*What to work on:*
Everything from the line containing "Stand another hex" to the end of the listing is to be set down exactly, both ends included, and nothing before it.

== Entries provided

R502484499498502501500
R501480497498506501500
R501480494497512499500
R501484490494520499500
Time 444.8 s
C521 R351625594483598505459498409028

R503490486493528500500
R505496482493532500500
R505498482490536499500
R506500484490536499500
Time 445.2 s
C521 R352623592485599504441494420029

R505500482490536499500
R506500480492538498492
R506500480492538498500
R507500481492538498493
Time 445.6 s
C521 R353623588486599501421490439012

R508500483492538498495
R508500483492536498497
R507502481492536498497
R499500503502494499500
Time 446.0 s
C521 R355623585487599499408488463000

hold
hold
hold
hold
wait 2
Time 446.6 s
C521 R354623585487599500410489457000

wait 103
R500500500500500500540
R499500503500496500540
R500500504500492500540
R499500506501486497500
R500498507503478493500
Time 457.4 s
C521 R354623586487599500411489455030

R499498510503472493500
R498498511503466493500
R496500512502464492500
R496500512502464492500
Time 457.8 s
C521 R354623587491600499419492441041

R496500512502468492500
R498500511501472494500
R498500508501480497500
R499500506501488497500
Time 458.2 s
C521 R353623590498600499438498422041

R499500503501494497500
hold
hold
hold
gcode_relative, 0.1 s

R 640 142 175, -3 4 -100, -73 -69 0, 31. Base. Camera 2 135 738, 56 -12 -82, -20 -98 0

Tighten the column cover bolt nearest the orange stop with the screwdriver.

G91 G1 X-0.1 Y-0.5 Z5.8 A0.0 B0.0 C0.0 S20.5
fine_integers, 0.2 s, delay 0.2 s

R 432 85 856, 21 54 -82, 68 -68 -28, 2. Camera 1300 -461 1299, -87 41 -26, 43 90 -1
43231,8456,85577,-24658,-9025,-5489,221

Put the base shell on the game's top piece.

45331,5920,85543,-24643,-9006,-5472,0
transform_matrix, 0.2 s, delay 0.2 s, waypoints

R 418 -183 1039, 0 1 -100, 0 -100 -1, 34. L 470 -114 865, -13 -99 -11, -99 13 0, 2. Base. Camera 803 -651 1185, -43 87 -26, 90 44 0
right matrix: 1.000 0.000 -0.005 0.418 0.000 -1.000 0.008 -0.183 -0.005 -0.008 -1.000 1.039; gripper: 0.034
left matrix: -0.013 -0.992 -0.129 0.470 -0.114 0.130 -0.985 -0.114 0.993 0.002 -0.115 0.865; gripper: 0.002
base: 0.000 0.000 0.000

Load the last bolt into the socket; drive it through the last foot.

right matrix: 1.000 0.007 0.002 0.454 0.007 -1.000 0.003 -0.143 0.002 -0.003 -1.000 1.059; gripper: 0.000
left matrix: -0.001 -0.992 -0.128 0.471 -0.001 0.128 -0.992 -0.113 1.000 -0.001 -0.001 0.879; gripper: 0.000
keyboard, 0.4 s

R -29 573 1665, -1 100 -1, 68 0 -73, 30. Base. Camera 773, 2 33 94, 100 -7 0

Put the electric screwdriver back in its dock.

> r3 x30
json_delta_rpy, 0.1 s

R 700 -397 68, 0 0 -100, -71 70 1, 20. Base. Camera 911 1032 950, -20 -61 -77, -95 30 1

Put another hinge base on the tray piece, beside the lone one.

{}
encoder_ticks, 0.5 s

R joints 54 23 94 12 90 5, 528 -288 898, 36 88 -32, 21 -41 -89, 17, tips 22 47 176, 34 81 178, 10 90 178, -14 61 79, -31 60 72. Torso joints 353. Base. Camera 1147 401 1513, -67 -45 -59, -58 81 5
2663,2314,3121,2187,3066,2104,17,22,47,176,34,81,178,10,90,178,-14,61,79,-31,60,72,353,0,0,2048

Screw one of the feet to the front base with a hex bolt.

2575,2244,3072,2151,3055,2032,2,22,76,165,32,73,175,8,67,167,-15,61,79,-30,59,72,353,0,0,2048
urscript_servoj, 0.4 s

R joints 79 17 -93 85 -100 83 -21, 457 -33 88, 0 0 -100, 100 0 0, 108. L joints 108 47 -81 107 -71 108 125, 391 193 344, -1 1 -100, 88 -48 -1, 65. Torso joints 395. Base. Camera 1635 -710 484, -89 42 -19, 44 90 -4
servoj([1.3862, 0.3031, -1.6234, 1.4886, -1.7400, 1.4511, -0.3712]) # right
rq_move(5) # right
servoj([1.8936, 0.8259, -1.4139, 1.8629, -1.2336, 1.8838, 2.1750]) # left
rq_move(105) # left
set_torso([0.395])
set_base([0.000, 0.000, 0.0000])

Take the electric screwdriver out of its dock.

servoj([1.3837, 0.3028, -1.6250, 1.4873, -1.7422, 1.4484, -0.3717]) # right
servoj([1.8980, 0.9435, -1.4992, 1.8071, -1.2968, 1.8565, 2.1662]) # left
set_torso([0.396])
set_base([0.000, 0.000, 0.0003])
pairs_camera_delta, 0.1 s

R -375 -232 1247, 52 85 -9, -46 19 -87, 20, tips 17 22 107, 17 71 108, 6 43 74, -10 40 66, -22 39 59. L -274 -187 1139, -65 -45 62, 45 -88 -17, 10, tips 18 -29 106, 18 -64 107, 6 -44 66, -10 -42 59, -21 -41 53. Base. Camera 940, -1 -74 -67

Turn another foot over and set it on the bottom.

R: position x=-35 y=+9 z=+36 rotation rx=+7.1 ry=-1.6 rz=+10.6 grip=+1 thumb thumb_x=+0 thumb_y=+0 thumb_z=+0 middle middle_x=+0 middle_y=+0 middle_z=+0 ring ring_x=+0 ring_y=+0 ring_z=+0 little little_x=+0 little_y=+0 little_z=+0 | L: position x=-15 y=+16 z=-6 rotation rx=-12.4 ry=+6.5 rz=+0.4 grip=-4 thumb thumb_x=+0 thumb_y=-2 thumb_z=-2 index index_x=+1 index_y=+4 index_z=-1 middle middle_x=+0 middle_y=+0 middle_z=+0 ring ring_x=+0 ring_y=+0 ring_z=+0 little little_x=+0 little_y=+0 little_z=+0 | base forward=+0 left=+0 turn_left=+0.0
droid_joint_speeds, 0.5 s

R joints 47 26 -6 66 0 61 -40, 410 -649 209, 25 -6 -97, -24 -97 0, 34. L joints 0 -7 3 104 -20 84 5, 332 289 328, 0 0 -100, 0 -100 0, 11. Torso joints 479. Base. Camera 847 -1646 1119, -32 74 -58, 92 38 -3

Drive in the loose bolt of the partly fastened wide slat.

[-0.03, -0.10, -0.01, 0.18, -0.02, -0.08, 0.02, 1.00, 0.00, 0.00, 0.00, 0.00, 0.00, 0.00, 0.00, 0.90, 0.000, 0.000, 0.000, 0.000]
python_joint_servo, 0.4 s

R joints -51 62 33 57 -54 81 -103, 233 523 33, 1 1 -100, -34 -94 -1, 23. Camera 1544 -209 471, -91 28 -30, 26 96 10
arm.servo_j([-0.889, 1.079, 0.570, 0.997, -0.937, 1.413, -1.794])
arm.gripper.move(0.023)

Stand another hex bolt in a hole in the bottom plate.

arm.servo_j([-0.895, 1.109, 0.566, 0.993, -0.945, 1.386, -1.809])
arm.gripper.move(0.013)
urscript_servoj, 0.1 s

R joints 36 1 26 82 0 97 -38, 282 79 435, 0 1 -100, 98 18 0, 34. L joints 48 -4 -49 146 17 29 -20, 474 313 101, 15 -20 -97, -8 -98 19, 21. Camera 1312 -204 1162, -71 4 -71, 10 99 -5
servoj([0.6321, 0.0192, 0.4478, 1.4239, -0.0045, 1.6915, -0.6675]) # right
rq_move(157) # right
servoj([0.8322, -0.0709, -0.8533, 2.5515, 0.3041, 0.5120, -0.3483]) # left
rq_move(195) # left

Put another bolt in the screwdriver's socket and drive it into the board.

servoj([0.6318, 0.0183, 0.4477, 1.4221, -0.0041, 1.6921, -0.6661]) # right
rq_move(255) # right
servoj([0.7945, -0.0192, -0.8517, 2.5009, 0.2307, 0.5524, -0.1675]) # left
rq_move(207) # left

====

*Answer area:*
Stand another hex bolt in a hole in the bottom plate.

arm.servo_j([-0.895, 1.109, 0.566, 0.993, -0.945, 1.386, -1.809])
arm.gripper.move(0.013)
urscript_servoj, 0.1 s

R joints 36 1 26 82 0 97 -38, 282 79 435, 0 1 -100, 98 18 0, 34. L joints 48 -4 -49 146 17 29 -20, 474 313 101, 15 -20 -97, -8 -98 19, 21. Camera 1312 -204 1162, -71 4 -71, 10 99 -5
servoj([0.6321, 0.0192, 0.4478, 1.4239, -0.0045, 1.6915, -0.6675]) # right
rq_move(157) # right
servoj([0.8322, -0.0709, -0.8533, 2.5515, 0.3041, 0.5120, -0.3483]) # left
rq_move(195) # left

Put another bolt in the screwdriver's socket and drive it into the board.

servoj([0.6318, 0.0183, 0.4477, 1.4221, -0.0041, 1.6921, -0.6661]) # right
rq_move(255) # right
servoj([0.7945, -0.0192, -0.8517, 2.5009, 0.2307, 0.5524, -0.1675]) # left
rq_move(207) # left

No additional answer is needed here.